Я вылезаю из-под кровати, говорю:

— Нашел кое-что.

Прежде, чем посмотреть на фотографию, я смотрю на потолок, где сонные, готовящиеся к зиме мухи совершают неторопливые прогулки, больше не издавая жужжания.

Я переворачиваю фотографию. Она совсем маленькая, легко помещается у меня в ладони. И она очень старая. С бликами и белыми краями, как будто в рамке, сделанная на фотоаппарате, который еще сам выплевывает изображение через пару минут.

Я на самом деле не помню, как он называется. Я много чего путаю. Но я бы никогда и ни с кем не спутал свою маму. На фотографии она еще совсем юная девушка. Она и сейчас молодая, но когда делалась эта фотография, наверное, ей и двадцати не было.

Мама стоит рядом с девушкой, в которой я не сразу узнаю Санктину. В них есть нечто общее, но я бы скорее подумал, что они подруги, чем родственники.

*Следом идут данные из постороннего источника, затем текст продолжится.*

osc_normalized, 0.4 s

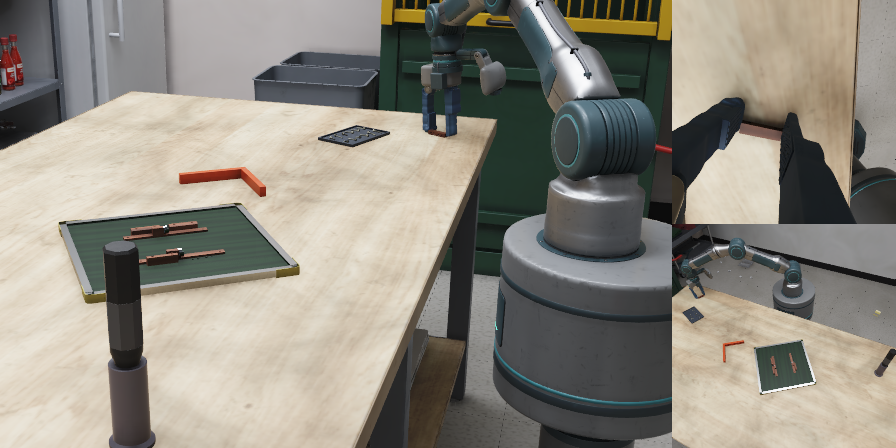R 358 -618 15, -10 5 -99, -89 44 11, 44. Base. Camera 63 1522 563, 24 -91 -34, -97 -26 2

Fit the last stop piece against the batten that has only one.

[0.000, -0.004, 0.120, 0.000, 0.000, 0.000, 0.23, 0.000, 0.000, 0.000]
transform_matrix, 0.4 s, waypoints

На обеих красивые шляпки с лебедиными перьями, расшитые кружевами, позади видно какое-то широкое водяное пространство, может море, может озеро, но, наверное, время не располагало к купанию, потому что на обеих теплые накидки, абсолютно одинаковые, только брошки, скрепляющие их под воротниками, разные. У мамы фиолетовая, с красивым бликом внутри, как будто в ней теплится розовый огонь, а у Санктины красная, очень яркая.

Они стоят, тесно прижавшись друг к другу, так что у мамы немного съехала шляпка. Они улыбаются, широко и зубасто, и я вижу кривой мамин зуб, который вырос не слишком правильно, в отличии от своих сородичей, и вижу идеальную, ровную улыбку Санктины.

Они обе счастливы, даже время, чуть смазавшее все цвета, не смогло погасить румянец на их щеках.

Я переворачиваю фотографию. Чьим-то убористым, не похожим на мамин, почерком выведены слова «воображала» и «жадина».

— Это же Октавия, — говорит Офелла. — Разве нет?

Она не слишком уверена, наверное, потому что мама здесь совсем молодая.

— И моя мама, — говорит Ниса. По голосу ее ничего не понять, но когда я смотрю на Нису, то вижу, что удивлена она не меньше меня.

Грациниан сказал, что здесь мама Нисы звалась бы Санктиной, но я был уверен, что это не ее настоящее имя. Так звали мою тетю. Но я никогда не видел ее фотографий, мама уничтожила все, что хранились в нашем доме, и запретила изображения предыдущей императрицы в любом виде. Так мама скорбит, разрушая.

— Ваши матери дружили? — спрашивает Офелла.

— Санктиной звали мою тетю, — говорю я. — Старшую мамину сестру.

Потом смотрю на фотографию, добавляю:

— Но да, думаю они дружили. Выглядят такими счастливыми.

Ниса принимается расхаживать по комнате. По ней не слишком заметно, что она расстроена, только двигается резче.

— Так значит, они меня бросили, — говорит Ниса. — Нашли самое суперское время! Нашли самый суперский способ!

— Я уверен, что это не так, — говорю я. — Просто что-то случилось, и они были вынуждены…

Ниса разворачивается ко мне, лицо ее ничего не выражает и голос остается прежним, и остановившись, она кажется спокойной, как ползающие по потолку осенние мухи.

Она говорит:

— Нет, Марциан.

Мне кажется, что настроение у нее даже чуть приподнятое, как у девочки, которая узнала, что мама и папа уехали на выходные, и можно пригласить друзей. А потом она говорит:

— У меня нет любящего папы-героя и заботливой, нежной мамы, готовых ради меня на все. У меня нет семьи, которая хочет защитить меня ото всех невзгод. Даже просто заботливой семьи нет. Моя мама — злобная тварь, и ей плевать на меня. Мой папа сделает все ради мамы, даже если это означает бросить меня здесь одну по самой ничтожной причине.